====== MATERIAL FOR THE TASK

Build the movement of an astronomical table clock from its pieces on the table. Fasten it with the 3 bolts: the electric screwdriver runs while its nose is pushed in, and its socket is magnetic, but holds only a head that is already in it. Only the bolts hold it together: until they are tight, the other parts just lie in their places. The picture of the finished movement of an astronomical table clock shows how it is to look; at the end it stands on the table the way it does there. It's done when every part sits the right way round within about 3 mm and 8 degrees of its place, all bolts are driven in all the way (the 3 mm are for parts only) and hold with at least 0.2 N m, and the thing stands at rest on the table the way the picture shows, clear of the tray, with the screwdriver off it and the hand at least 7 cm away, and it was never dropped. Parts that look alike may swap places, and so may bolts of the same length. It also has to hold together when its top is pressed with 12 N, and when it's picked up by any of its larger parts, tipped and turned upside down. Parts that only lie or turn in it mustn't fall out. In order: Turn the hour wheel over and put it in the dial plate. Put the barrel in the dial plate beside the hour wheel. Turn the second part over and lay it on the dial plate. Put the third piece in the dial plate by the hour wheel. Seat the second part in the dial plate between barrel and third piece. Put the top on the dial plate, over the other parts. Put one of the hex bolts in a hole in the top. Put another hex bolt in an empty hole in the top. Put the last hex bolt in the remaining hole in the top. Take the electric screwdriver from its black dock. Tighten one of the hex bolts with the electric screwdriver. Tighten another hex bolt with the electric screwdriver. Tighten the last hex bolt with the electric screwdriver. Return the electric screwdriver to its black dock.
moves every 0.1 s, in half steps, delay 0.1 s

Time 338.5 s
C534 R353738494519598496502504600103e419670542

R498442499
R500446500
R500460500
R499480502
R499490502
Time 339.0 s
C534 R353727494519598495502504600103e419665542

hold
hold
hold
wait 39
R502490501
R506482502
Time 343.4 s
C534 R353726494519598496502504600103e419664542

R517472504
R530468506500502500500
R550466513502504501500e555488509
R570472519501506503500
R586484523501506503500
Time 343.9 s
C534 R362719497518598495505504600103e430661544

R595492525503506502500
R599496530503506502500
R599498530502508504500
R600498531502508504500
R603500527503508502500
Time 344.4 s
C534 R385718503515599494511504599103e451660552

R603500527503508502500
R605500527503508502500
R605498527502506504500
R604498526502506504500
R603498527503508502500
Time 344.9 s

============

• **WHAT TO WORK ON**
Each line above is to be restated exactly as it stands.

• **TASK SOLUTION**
Build the movement of an astronomical table clock from its pieces on the table. Fasten it with the 3 bolts: the electric screwdriver runs while its nose is pushed in, and its socket is magnetic, but holds only a head that is already in it. Only the bolts hold it together: until they are tight, the other parts just lie in their places. The picture of the finished movement of an astronomical table clock shows how it is to look; at the end it stands on the table the way it does there. It's done when every part sits the right way round within about 3 mm and 8 degrees of its place, all bolts are driven in all the way (the 3 mm are for parts only) and hold with at least 0.2 N m, and the thing stands at rest on the table the way the picture shows, clear of the tray, with the screwdriver off it and the hand at least 7 cm away, and it was never dropped. Parts that look alike may swap places, and so may bolts of the same length. It also has to hold together when its top is pressed with 12 N, and when it's picked up by any of its larger parts, tipped and turned upside down. Parts that only lie or turn in it mustn't fall out. In order: Turn the hour wheel over and put it in the dial plate. Put the barrel in the dial plate beside the hour wheel. Turn the second part over and lay it on the dial plate. Put the third piece in the dial plate by the hour wheel. Seat the second part in the dial plate between barrel and third piece. Put the top on the dial plate, over the other parts. Put one of the hex bolts in a hole in the top. Put another hex bolt in an empty hole in the top. Put the last hex bolt in the remaining hole in the top. Take the electric screwdriver from its black dock. Tighten one of the hex bolts with the electric screwdriver. Tighten another hex bolt with the electric screwdriver. Tighten the last hex bolt with the electric screwdriver. Return the electric screwdriver to its black dock.
moves every 0.1 s, in half steps, delay 0.1 s

Time 338.5 s
C534 R353738494519598496502504600103e419670542

R498442499
R500446500
R500460500
R499480502
R499490502
Time 339.0 s
C534 R353727494519598495502504600103e419665542

hold
hold
hold
wait 39
R502490501
R506482502
Time 343.4 s
C534 R353726494519598496502504600103e419664542

R517472504
R530468506500502500500
R550466513502504501500e555488509
R570472519501506503500
R586484523501506503500
Time 343.9 s
C534 R362719497518598495505504600103e430661544

R595492525503506502500
R599496530503506502500
R599498530502508504500
R600498531502508504500
R603500527503508502500
Time 344.4 s
C534 R385718503515599494511504599103e451660552

R603500527503508502500
R605500527503508502500
R605498527502506504500
R604498526502506504500
R603498527503508502500
Time 344.9 s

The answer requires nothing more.